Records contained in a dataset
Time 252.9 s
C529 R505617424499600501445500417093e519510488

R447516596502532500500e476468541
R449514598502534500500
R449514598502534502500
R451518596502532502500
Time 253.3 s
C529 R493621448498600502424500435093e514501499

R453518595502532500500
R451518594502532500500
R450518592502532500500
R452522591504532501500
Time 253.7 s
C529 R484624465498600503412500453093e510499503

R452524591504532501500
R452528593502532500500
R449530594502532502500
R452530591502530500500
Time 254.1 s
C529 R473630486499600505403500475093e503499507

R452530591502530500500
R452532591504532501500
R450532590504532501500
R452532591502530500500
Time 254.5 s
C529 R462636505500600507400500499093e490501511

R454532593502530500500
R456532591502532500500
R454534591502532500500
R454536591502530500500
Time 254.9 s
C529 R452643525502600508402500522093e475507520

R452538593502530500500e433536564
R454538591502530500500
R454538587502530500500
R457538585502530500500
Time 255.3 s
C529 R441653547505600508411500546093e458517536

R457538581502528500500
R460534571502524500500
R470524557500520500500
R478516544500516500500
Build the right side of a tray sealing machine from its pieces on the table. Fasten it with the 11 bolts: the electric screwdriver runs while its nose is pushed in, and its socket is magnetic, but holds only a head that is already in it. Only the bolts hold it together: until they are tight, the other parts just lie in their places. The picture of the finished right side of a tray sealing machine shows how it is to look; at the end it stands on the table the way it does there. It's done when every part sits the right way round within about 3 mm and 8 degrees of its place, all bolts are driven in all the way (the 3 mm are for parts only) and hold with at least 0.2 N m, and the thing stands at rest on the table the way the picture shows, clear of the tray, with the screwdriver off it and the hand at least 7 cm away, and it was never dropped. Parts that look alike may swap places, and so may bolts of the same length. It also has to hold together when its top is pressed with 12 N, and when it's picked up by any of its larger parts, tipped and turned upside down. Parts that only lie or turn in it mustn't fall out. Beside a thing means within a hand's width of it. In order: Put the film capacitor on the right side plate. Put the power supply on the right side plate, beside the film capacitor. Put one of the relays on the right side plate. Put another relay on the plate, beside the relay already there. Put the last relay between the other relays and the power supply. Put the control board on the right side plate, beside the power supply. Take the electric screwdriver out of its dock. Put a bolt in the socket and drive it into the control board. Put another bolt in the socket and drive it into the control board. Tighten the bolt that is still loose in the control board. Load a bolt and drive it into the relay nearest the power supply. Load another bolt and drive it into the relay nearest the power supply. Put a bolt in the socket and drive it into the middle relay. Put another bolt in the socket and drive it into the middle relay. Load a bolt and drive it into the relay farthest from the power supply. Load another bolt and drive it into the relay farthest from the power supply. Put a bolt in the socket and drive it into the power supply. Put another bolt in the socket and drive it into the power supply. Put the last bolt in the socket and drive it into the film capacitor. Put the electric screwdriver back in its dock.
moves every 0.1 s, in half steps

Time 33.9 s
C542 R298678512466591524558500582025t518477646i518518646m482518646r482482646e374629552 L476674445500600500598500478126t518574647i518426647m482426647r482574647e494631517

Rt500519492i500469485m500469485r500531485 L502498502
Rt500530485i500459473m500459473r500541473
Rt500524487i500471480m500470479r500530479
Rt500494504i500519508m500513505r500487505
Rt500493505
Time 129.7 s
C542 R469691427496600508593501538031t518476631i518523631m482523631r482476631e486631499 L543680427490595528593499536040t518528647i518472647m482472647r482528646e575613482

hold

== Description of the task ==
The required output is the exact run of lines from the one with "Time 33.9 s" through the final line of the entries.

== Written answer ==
Time 33.9 s
C542 R298678512466591524558500582025t518477646i518518646m482518646r482482646e374629552 L476674445500600500598500478126t518574647i518426647m482426647r482574647e494631517

Rt500519492i500469485m500469485r500531485 L502498502
Rt500530485i500459473m500459473r500541473
Rt500524487i500471480m500470479r500530479
Rt500494504i500519508m500513505r500487505
Rt500493505
Time 129.7 s
C542 R469691427496600508593501538031t518476631i518523631m482523631r482476631e486631499 L543680427490595528593499536040t518528647i518472647m482472647r482528646e575613482

hold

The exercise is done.